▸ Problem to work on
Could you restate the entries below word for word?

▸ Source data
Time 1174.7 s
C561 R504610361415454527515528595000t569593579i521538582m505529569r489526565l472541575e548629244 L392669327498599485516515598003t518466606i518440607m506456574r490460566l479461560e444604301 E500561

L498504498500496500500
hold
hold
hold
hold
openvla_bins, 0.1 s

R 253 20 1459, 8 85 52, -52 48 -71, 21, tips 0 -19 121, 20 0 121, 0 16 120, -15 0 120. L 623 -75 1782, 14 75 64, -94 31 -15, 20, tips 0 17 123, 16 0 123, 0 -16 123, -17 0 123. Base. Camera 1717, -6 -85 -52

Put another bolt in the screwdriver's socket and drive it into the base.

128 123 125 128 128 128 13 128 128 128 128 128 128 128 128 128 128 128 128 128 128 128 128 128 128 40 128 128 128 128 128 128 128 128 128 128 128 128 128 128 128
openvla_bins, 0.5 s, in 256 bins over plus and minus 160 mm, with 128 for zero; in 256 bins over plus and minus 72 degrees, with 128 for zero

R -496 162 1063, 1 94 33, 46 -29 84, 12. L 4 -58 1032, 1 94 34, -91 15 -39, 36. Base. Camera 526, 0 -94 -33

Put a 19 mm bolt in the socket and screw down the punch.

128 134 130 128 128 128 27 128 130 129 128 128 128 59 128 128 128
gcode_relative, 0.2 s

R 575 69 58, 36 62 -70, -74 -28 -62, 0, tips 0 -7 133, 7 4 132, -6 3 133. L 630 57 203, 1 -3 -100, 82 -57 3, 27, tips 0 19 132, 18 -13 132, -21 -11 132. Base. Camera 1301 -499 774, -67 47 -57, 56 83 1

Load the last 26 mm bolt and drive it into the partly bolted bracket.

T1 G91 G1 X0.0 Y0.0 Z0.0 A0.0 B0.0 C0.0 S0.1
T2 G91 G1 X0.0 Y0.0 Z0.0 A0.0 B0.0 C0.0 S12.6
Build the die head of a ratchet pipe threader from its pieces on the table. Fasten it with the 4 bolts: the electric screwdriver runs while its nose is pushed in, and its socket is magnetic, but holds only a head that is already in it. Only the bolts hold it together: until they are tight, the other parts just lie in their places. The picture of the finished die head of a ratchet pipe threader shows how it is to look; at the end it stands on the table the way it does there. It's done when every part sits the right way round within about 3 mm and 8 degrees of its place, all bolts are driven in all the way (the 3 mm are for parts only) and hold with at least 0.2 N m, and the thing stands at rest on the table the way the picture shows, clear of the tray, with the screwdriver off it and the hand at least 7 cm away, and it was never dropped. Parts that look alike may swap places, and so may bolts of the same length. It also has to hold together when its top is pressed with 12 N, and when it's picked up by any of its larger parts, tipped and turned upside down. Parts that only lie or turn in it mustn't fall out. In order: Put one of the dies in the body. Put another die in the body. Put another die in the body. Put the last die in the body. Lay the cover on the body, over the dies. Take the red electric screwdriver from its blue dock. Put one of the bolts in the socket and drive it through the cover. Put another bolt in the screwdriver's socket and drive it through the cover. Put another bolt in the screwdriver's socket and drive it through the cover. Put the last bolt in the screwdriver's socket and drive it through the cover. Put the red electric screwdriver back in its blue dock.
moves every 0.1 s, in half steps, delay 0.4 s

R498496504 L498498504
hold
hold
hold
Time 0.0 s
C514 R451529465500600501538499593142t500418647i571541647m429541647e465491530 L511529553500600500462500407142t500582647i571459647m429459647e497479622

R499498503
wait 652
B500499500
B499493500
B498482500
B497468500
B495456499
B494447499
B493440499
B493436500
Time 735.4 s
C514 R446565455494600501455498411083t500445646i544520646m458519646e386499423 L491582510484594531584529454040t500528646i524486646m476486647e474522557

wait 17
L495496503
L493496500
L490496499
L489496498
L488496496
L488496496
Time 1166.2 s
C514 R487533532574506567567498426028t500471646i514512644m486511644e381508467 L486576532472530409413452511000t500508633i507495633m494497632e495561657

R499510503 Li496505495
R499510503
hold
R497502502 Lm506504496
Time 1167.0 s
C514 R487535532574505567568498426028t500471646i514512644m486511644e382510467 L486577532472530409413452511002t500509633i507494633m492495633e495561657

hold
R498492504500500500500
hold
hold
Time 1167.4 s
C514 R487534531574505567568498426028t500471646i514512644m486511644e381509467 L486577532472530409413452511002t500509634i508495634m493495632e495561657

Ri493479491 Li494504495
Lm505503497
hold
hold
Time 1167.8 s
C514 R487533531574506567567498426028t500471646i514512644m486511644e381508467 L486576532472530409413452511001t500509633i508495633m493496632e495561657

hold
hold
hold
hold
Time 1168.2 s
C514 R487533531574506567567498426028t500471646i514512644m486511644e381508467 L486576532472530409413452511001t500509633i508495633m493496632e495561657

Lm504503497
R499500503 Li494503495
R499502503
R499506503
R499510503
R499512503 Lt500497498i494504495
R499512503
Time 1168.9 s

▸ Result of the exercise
Time 1174.7 s
C561 R504610361415454527515528595000t569593579i521538582m505529569r489526565l472541575e548629244 L392669327498599485516515598003t518466606i518440607m506456574r490460566l479461560e444604301 E500561

L498504498500496500500
hold
hold
hold
hold
openvla_bins, 0.1 s

R 253 20 1459, 8 85 52, -52 48 -71, 21, tips 0 -19 121, 20 0 121, 0 16 120, -15 0 120. L 623 -75 1782, 14 75 64, -94 31 -15, 20, tips 0 17 123, 16 0 123, 0 -16 123, -17 0 123. Base. Camera 1717, -6 -85 -52

Put another bolt in the screwdriver's socket and drive it into the base.

128 123 125 128 128 128 13 128 128 128 128 128 128 128 128 128 128 128 128 128 128 128 128 128 128 40 128 128 128 128 128 128 128 128 128 128 128 128 128 128 128
openvla_bins, 0.5 s, in 256 bins over plus and minus 160 mm, with 128 for zero; in 256 bins over plus and minus 72 degrees, with 128 for zero

R -496 162 1063, 1 94 33, 46 -29 84, 12. L 4 -58 1032, 1 94 34, -91 15 -39, 36. Base. Camera 526, 0 -94 -33

Put a 19 mm bolt in the socket and screw down the punch.

128 134 130 128 128 128 27 128 130 129 128 128 128 59 128 128 128
gcode_relative, 0.2 s

R 575 69 58, 36 62 -70, -74 -28 -62, 0, tips 0 -7 133, 7 4 132, -6 3 133. L 630 57 203, 1 -3 -100, 82 -57 3, 27, tips 0 19 132, 18 -13 132, -21 -11 132. Base. Camera 1301 -499 774, -67 47 -57, 56 83 1

Load the last 26 mm bolt and drive it into the partly bolted bracket.

T1 G91 G1 X0.0 Y0.0 Z0.0 A0.0 B0.0 C0.0 S0.1
T2 G91 G1 X0.0 Y0.0 Z0.0 A0.0 B0.0 C0.0 S12.6
Build the die head of a ratchet pipe threader from its pieces on the table. Fasten it with the 4 bolts: the electric screwdriver runs while its nose is pushed in, and its socket is magnetic, but holds only a head that is already in it. Only the bolts hold it together: until they are tight, the other parts just lie in their places. The picture of the finished die head of a ratchet pipe threader shows how it is to look; at the end it stands on the table the way it does there. It's done when every part sits the right way round within about 3 mm and 8 degrees of its place, all bolts are driven in all the way (the 3 mm are for parts only) and hold with at least 0.2 N m, and the thing stands at rest on the table the way the picture shows, clear of the tray, with the screwdriver off it and the hand at least 7 cm away, and it was never dropped. Parts that look alike may swap places, and so may bolts of the same length. It also has to hold together when its top is pressed with 12 N, and when it's picked up by any of its larger parts, tipped and turned upside down. Parts that only lie or turn in it mustn't fall out. In order: Put one of the dies in the body. Put another die in the body. Put another die in the body. Put the last die in the body. Lay the cover on the body, over the dies. Take the red electric screwdriver from its blue dock. Put one of the bolts in the socket and drive it through the cover. Put another bolt in the screwdriver's socket and drive it through the cover. Put another bolt in the screwdriver's socket and drive it through the cover. Put the last bolt in the screwdriver's socket and drive it through the cover. Put the red electric screwdriver back in its blue dock.
moves every 0.1 s, in half steps, delay 0.4 s

R498496504 L498498504
hold
hold
hold
Time 0.0 s
C514 R451529465500600501538499593142t500418647i571541647m429541647e465491530 L511529553500600500462500407142t500582647i571459647m429459647e497479622

R499498503
wait 652
B500499500
B499493500
B498482500
B497468500
B495456499
B494447499
B493440499
B493436500
Time 735.4 s
C514 R446565455494600501455498411083t500445646i544520646m458519646e386499423 L491582510484594531584529454040t500528646i524486646m476486647e474522557

wait 17
L495496503
L493496500
L490496499
L489496498
L488496496
L488496496
Time 1166.2 s
C514 R487533532574506567567498426028t500471646i514512644m486511644e381508467 L486576532472530409413452511000t500508633i507495633m494497632e495561657

R499510503 Li496505495
R499510503
hold
R497502502 Lm506504496
Time 1167.0 s
C514 R487535532574505567568498426028t500471646i514512644m486511644e382510467 L486577532472530409413452511002t500509633i507494633m492495633e495561657

hold
R498492504500500500500
hold
hold
Time 1167.4 s
C514 R487534531574505567568498426028t500471646i514512644m486511644e381509467 L486577532472530409413452511002t500509634i508495634m493495632e495561657

Ri493479491 Li494504495
Lm505503497
hold
hold
Time 1167.8 s
C514 R487533531574506567567498426028t500471646i514512644m486511644e381508467 L486576532472530409413452511001t500509633i508495633m493496632e495561657

hold
hold
hold
hold
Time 1168.2 s
C514 R487533531574506567567498426028t500471646i514512644m486511644e381508467 L486576532472530409413452511001t500509633i508495633m493496632e495561657

Lm504503497
R499500503 Li494503495
R499502503
R499506503
R499510503
R499512503 Lt500497498i494504495
R499512503
Time 1168.9 s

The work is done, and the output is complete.